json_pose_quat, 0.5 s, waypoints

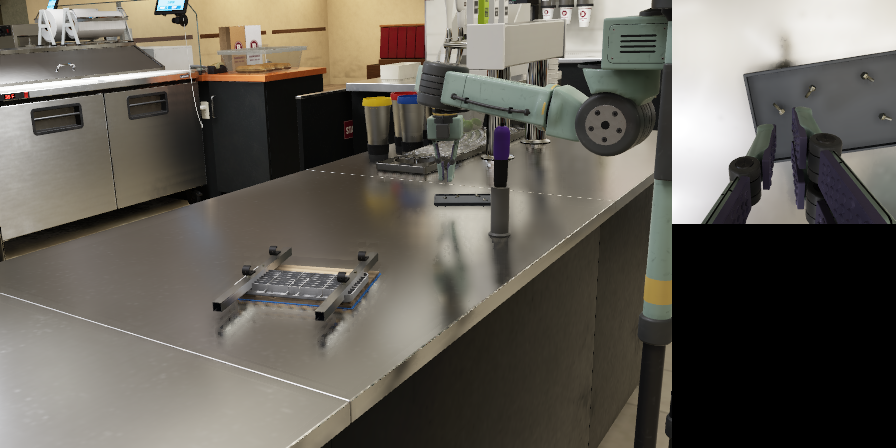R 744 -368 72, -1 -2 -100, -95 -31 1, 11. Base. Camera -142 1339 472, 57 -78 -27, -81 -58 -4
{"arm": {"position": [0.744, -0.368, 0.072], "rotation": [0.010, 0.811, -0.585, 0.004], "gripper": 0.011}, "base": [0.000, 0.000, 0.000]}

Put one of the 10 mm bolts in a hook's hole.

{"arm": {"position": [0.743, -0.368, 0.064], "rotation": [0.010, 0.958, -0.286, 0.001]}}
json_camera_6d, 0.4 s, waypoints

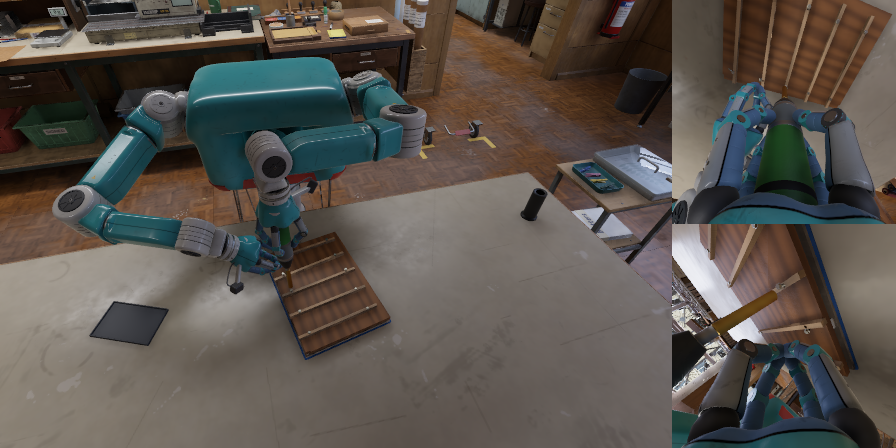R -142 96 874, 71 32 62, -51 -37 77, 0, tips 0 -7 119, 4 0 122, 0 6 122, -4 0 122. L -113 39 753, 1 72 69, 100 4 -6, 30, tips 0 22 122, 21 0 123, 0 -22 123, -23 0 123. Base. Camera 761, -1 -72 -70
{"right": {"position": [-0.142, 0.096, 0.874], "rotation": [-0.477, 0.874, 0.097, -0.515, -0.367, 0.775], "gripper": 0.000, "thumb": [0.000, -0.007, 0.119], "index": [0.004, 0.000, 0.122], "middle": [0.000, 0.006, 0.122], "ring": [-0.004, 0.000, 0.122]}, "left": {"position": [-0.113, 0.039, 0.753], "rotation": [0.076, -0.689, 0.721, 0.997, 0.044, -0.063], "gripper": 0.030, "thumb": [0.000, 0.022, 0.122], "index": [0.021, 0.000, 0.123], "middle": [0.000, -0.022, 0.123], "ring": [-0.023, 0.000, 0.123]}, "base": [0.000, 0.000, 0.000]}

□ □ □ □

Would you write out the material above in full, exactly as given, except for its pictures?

json_pose_quat, 0.5 s, waypoints

R 744 -368 72, -1 -2 -100, -95 -31 1, 11. Base. Camera -142 1339 472, 57 -78 -27, -81 -58 -4
{"arm": {"position": [0.744, -0.368, 0.072], "rotation": [0.010, 0.811, -0.585, 0.004], "gripper": 0.011}, "base": [0.000, 0.000, 0.000]}

Put one of the 10 mm bolts in a hook's hole.

{"arm": {"position": [0.743, -0.368, 0.064], "rotation": [0.010, 0.958, -0.286, 0.001]}}
json_camera_6d, 0.4 s, waypoints

R -142 96 874, 71 32 62, -51 -37 77, 0, tips 0 -7 119, 4 0 122, 0 6 122, -4 0 122. L -113 39 753, 1 72 69, 100 4 -6, 30, tips 0 22 122, 21 0 123, 0 -22 123, -23 0 123. Base. Camera 761, -1 -72 -70
{"right": {"position": [-0.142, 0.096, 0.874], "rotation": [-0.477, 0.874, 0.097, -0.515, -0.367, 0.775], "gripper": 0.000, "thumb": [0.000, -0.007, 0.119], "index": [0.004, 0.000, 0.122], "middle": [0.000, 0.006, 0.122], "ring": [-0.004, 0.000, 0.122]}, "left": {"position": [-0.113, 0.039, 0.753], "rotation": [0.076, -0.689, 0.721, 0.997, 0.044, -0.063], "gripper": 0.030, "thumb": [0.000, 0.022, 0.122], "index": [0.021, 0.000, 0.123], "middle": [0.000, -0.022, 0.123], "ring": [-0.023, 0.000, 0.123]}, "base": [0.000, 0.000, 0.000]}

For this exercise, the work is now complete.